2.2 Clinical trial protocol
The ethical protocol of the present study was approved by the Institutional Review Board (IRB) of the National Healthcare Group (NHG) of Singapore. Prior to Raman measurements, all patients signed individual informed consent permitting the in vivo Raman spectroscopic measurements during endoscopic examination conducted in the head and neck clinic at the National University Health System (NUHS), Singapore. A total of 60 patients (47 men and 13 women with mean ages of 51; normal = 46 and cancer = 14) were enrolled in the Raman endoscopic examinations. The Raman probe passes down to the instrument channel of flexible rhino-laryngo fiberscope under the white-light imaging guidance. The Raman probe tip was visible approximately 0.2 cm in front of the endoscope camera. During endoscopic examination of suspicious lesions, the Raman probe was placed in gentle contact with the laryngeal mucosa surface, and the positioning of the Raman probe against the tissue sites was verified on the computer monitor by the endoscopists in-charge at endoscopy. FP/HW Raman spectrum was acquired from laryngeal tissue sites in vivo within 0.2 s, which permitted a rapid surveillance of large tissue areas in the larynx. Multiple spectra (15-20) for each site were measured and fed into PLS-DA algorithm modeling together with leave-one tissue site-out, cross-validation technique for tissue diagnosis and classification. Immediately after the tissue Raman acquisitions, each suspicious tissue site measured was biopsied and sent for histopathological examination. The consented histopathology assessments on the biopsied tissues serve as the gold standard to determine the diagnostic ability of the simultaneous FP/HW fiber-optic Raman technique for identifying laryngeal carcinoma from normal tissue in the larynx.

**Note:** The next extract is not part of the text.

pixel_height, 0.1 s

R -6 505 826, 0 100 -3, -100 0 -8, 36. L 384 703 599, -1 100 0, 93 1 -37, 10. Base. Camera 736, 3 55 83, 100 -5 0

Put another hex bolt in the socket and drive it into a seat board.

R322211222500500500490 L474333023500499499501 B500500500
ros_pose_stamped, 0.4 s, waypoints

2.3 Data preprocessing and statistical analysis
The measured laryngeal tissue spectra represented a combination of weak tissue Raman scattering, intense AF and the noise. Therefore, the spectra were preprocessed by a third-order Savitzky-Golay smoothing filter (a window width of 5 pixels) to reduce the noise. A fifth-order polynomial was found to be optimal for fitting the AF background in the noise-smoothed spectrum over the range of 800-1800 cm−1, and this polynomial was then subtracted from the measured FP spectrum to yield the FP tissue Raman spectrum alone. While in the HW range (2800-3600 cm−1), a first-order polynomial fit was used for removing the AF background. The tissue FP/HW Raman spectrum was finally normalized to the integrated area of the entire FP and HW range to compare the differences in spectral shapes and relative Raman band intensities between cancerous and normal laryngeal tissue. There are no obvious tissue Raman peaks observed in the 1800-2800 cm−1 range, this silent range is therefore excluded for data analysis. All the preprocessing is completed within 30 ms, and the processed Raman spectra and diagnostic outcomes can be displayed on the computer screen in real-time during clinical endoscopic examinations [25].

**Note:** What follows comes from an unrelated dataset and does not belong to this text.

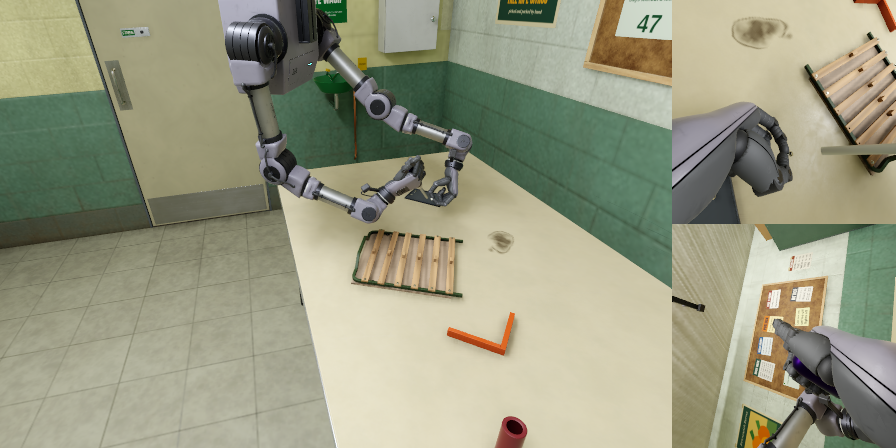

Prior to multivariate statistical analysis, mean-centering was performed to remove common variance from the data set of in vivo laryngeal tissue Raman spectra. The unpaired two-sided Student’s t-test was used to evaluate Raman spectral differences between normal and cancer laryngeal tissue. PLS-DA was further applied for tissue diagnosis model development. PLS-DA employs the fundamental principle of principal components analysis (PCA) but further rotates the components (latent variables (LVs)) by maximizing the covariance between the spectral variation and group affinity, so that the LVs explain the diagnostic relevant variations rather than the most prominent variations in the spectral data set. Using LOO-CV, the number of latent variables (LVs) with a minimum root mean squared error of cross-validation (RMSECV) for tissue prediction was selected for PLS-DA modeling [33]. One notes that multiple Raman spectra (15~20) were acquired from each tissue site, and the majority voting strategy was applied for final classification on each laryngeal tissue. The overall discriminatory accuracy of the FP, HW, and integrated FP/HW diagnostic models were further evaluated through the use of the ROC analysis. All the above spectra preprocessing and multivariate statistical analysis were performed online using in-house written scripts in MATLAB-programming environment [25].
3. Results and discussion
Figure 1(a) shows the mean in vivo FP/HW Raman spectra ± 1 standard deviation (SD) (shaded area) of normal (n = 1321) and cancerous (squamous cell carcinoma, n = 581) laryngeal tissues acquired from 101 (normal = 71 and cancer = 30) tissue sites of the 60 patients recruited (normal = 44; cancer = 14). The corresponding WLR image of the simultaneous FP/HW Raman procedures under WLR endoscopy guidance is also shown in Fig. 1. Prominent tissue FP/HW Raman peaks can be observed in both normal and cancerous laryngeal tissue. For instance, in the FP range, distinct Raman peaks are found at around 875 cm−1 (v(C-C) stretching of hydroxyproline), 940 cm−1 (proline and valine), 1078 cm−1 (ν(C-C) of lipids), 1209 cm−1 (tryptophan and phenylalanine), 1265 cm−1 (amide III v(C-N) and δ(N-H) of proteins), 1335 cm−1 (CH3CH2 twisting of proteins and nucleic acids), 1445 cm−1 (δ(CH2) deformation of proteins and lipids), 1554 (ν(C = C) of amide III), 1580 cm−1 (δ(C = C) of phenylalanine) and 1655 cm−1 (amide I v(C = O) of lipids)) [12, 14–24, 34]. Intense Raman peaks in the HW range are also observed; that is: 2850 and 2885 cm−1 (symmetric and asymmetric CH2 stretching of lipids), 2940 cm−1 (CH3 stretching of proteins), 3009 cm−1 (asymmetric = CH stretching of lipids), ~3300 cm−1 (amide A (NH stretching of proteins)), and water Raman band (OH stretching vibrations peaking at ~3250 and ~3400 cm−1) that are related to the local conformation and interactions of OH-bonds in the intracellular and extracellular space of laryngeal tissue [9, 26–31]. The intense broad Raman band of water above 3000 cm−1 has also been observed in other soft tissues (e.g., brain and oral cavity) [11, 35]. Figure 1(b) shows the difference Raman spectra (i.e., cancer - normal) ± 1SD (shaded area), reflecting the different Raman-active component contributions (e.g., peak intensity) associated with cancerous progression in the larynx, confirming the potential of FP/HW Raman spectroscopy for early diagnosis of laryngeal cancer in vivo at endoscopy.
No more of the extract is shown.